Пэлем Вудхауз - Том 3. Лорд Аффенхем и другие
— Иду, мадам. Привести Уэзерби сюда?
— Зачем?
— Он хочет что-то сказать.
— Хорошо. Ведите.
— Сию минуту, мадам.
Пока он ходил за преступником, миссис Стиптоу говорила, словно сыщик в последней главе, разъясняющий остатки тайны. Было время, призналась она, когда махинации этого субъекта оставались для нее загадкой. Да, она понимала, что он что-то замыслил, но не могла понять, что именно. Теперь все ясно. Его нанял Дафф. Отправив Уэзерби в тюрьму, надо заняться им — любой адвокат скажет, как именно, — и предъявить иск на миллионы. Пусть знает.
Ни муж ее, ни леди Чевендер не прерывали этой речи. Прекрасная Беатрис задумчиво чесала мопсу животик, прекрасный Говард шагал по комнате. Он страдал. Мало того, что он проиграл в кости, — теперь придет Уэзерби и все выдаст.
Уэзерби и пришел, под конвоем Чибнела. Вид у него был средний, погреб не красит, но держался он браво.
— Добрый вечер, — сказал он. — Простите, не успел помыться. Мой друг меня очень торопил.
— Помоетесь в тюрьме, — обещала миссис Стиптоу.
— Ну, до тюрьмы не дойдет!
— Вы думаете?
— Конечно.
— Делайте заявление! — сказал Чибнел, соединявший до сих пор сухость полисмена с учтивостью дворецкого. Теперь, на одно мгновенье, он учтивость утратил.
— Что, что?
— Вы сказали, что хотите сделать заявление.
— Да, хочу, — весело сказал Джос. — Во-первых, мой товарищ по узилищу ни в чем не виновен. Он просто ко мне зашел. Отпустите его, я вам советую.
— Мадам…
— Да?
— Это неверно. Человек, сообщивший мне сведения, слышал их разговор, не оставлявший сомнений в том, что они — одна банда. Сообщники, — поправил он свою оплошность.

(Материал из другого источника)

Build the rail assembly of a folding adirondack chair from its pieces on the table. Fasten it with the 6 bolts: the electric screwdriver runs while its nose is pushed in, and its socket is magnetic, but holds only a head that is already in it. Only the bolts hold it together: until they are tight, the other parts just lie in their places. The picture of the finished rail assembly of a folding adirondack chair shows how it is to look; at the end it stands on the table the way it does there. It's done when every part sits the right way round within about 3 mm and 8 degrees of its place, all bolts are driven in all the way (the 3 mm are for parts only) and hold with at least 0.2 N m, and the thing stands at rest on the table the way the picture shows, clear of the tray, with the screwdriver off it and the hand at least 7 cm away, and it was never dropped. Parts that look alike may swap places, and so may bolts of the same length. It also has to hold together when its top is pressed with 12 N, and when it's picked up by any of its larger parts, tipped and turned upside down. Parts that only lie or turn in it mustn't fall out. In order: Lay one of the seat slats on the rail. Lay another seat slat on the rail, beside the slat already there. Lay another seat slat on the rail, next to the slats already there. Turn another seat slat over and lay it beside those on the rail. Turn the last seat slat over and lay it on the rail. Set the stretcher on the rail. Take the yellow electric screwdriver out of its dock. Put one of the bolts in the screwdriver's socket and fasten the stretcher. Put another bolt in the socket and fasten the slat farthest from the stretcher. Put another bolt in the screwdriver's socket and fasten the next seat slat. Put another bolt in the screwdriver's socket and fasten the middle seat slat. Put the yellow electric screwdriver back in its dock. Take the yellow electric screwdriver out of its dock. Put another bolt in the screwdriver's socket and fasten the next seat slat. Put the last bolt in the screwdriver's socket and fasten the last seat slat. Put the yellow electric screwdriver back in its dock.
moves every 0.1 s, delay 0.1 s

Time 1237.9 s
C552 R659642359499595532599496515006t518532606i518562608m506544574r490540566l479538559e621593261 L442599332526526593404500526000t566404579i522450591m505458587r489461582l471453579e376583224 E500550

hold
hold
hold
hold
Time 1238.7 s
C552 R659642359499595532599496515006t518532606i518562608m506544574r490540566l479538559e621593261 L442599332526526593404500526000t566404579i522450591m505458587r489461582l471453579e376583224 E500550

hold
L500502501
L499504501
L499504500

— Оставим пока сообщника, — предложила миссис Стиптоу. — Что вы хотели сказать?
— Да, портрет украл я. Но почему?
— Я объясню вам.
— Нет, это я вам объясню. Я его писал. Вы знаете, что для художника его шедевр. С той минуты, как я с ним расстался, я не ведаю покоя. Осуждайте меня, если хотите.
— Хочу.
— Странно! Вы, с вашей любовью к Коро, могли быть помилостивей.
— Ерунда!
— Я не удивлюсь, если сам Коро делал то же самое. Художник — это художник.
— А я — это я. Когда я ловлю вора, я его сажаю в тюрьму. Тем более что вам я не верю.
— Такая хорошая история! — возмутился Джос.
— Звоните в полицию, Чибнел.
Говард Стиптоу остановился у стола, кошка прыгнула ему на голову. Благородство Уэзерби всколыхнуло его благородство. Он понял, что должен открыть все. Нет, не хотел — но понял. И тут заговорила леди Чевендер.
— Подождите, Мейбл!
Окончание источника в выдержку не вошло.